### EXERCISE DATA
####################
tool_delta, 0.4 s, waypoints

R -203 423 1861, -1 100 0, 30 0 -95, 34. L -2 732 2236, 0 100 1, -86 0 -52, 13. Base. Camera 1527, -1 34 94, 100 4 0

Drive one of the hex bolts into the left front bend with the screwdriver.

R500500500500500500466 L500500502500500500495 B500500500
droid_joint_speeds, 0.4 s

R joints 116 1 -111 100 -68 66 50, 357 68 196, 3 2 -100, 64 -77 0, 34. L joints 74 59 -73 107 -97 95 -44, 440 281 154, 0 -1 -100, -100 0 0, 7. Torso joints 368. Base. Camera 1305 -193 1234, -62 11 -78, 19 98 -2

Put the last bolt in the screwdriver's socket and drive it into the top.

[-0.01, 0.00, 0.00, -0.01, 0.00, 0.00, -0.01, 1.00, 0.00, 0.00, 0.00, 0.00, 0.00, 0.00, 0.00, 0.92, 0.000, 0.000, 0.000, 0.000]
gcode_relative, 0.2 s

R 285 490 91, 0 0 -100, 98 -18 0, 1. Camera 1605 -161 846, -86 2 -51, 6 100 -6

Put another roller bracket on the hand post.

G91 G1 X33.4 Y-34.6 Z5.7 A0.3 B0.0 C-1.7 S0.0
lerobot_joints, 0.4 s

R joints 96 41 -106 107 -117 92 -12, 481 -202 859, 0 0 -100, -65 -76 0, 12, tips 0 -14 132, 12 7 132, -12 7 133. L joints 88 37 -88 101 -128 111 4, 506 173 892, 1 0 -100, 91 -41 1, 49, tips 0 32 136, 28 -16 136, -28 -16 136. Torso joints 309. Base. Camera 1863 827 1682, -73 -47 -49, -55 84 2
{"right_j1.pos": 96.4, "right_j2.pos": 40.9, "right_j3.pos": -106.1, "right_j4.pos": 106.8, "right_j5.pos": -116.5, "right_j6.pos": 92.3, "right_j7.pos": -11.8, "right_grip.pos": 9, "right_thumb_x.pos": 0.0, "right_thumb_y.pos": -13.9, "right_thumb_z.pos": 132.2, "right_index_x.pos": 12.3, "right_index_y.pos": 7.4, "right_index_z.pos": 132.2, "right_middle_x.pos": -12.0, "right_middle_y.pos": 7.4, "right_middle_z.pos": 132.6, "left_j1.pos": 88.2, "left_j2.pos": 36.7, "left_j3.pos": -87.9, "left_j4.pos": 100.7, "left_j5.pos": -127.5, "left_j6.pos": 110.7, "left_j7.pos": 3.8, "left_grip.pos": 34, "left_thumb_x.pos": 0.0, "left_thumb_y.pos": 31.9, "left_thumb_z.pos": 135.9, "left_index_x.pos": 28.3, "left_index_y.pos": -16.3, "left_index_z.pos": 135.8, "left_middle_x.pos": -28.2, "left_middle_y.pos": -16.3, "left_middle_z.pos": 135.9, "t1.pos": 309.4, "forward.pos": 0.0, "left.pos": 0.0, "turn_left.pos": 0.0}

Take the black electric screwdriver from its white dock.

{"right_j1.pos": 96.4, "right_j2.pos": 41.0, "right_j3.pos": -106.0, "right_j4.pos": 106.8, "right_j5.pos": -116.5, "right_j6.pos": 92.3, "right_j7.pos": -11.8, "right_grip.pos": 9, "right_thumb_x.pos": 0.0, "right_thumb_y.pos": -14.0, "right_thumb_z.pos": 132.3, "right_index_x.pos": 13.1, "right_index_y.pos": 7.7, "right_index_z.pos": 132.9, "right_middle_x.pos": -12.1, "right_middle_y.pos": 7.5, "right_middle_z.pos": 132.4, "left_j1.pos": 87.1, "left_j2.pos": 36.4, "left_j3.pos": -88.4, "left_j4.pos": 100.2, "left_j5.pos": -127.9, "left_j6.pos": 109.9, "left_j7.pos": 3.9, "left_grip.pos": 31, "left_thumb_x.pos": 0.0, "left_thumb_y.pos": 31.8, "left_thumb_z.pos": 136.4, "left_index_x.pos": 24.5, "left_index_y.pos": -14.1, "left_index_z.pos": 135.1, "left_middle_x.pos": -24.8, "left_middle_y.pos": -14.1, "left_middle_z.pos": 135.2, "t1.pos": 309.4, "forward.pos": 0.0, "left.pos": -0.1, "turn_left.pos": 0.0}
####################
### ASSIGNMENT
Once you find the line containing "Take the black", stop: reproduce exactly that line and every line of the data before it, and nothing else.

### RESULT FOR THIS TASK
tool_delta, 0.4 s, waypoints

R -203 423 1861, -1 100 0, 30 0 -95, 34. L -2 732 2236, 0 100 1, -86 0 -52, 13. Base. Camera 1527, -1 34 94, 100 4 0

Drive one of the hex bolts into the left front bend with the screwdriver.

R500500500500500500466 L500500502500500500495 B500500500
droid_joint_speeds, 0.4 s

R joints 116 1 -111 100 -68 66 50, 357 68 196, 3 2 -100, 64 -77 0, 34. L joints 74 59 -73 107 -97 95 -44, 440 281 154, 0 -1 -100, -100 0 0, 7. Torso joints 368. Base. Camera 1305 -193 1234, -62 11 -78, 19 98 -2

Put the last bolt in the screwdriver's socket and drive it into the top.

[-0.01, 0.00, 0.00, -0.01, 0.00, 0.00, -0.01, 1.00, 0.00, 0.00, 0.00, 0.00, 0.00, 0.00, 0.00, 0.92, 0.000, 0.000, 0.000, 0.000]
gcode_relative, 0.2 s

R 285 490 91, 0 0 -100, 98 -18 0, 1. Camera 1605 -161 846, -86 2 -51, 6 100 -6

Put another roller bracket on the hand post.

G91 G1 X33.4 Y-34.6 Z5.7 A0.3 B0.0 C-1.7 S0.0
lerobot_joints, 0.4 s

R joints 96 41 -106 107 -117 92 -12, 481 -202 859, 0 0 -100, -65 -76 0, 12, tips 0 -14 132, 12 7 132, -12 7 133. L joints 88 37 -88 101 -128 111 4, 506 173 892, 1 0 -100, 91 -41 1, 49, tips 0 32 136, 28 -16 136, -28 -16 136. Torso joints 309. Base. Camera 1863 827 1682, -73 -47 -49, -55 84 2
{"right_j1.pos": 96.4, "right_j2.pos": 40.9, "right_j3.pos": -106.1, "right_j4.pos": 106.8, "right_j5.pos": -116.5, "right_j6.pos": 92.3, "right_j7.pos": -11.8, "right_grip.pos": 9, "right_thumb_x.pos": 0.0, "right_thumb_y.pos": -13.9, "right_thumb_z.pos": 132.2, "right_index_x.pos": 12.3, "right_index_y.pos": 7.4, "right_index_z.pos": 132.2, "right_middle_x.pos": -12.0, "right_middle_y.pos": 7.4, "right_middle_z.pos": 132.6, "left_j1.pos": 88.2, "left_j2.pos": 36.7, "left_j3.pos": -87.9, "left_j4.pos": 100.7, "left_j5.pos": -127.5, "left_j6.pos": 110.7, "left_j7.pos": 3.8, "left_grip.pos": 34, "left_thumb_x.pos": 0.0, "left_thumb_y.pos": 31.9, "left_thumb_z.pos": 135.9, "left_index_x.pos": 28.3, "left_index_y.pos": -16.3, "left_index_z.pos": 135.8, "left_middle_x.pos": -28.2, "left_middle_y.pos": -16.3, "left_middle_z.pos": 135.9, "t1.pos": 309.4, "forward.pos": 0.0, "left.pos": 0.0, "turn_left.pos": 0.0}

Take the black electric screwdriver from its white dock.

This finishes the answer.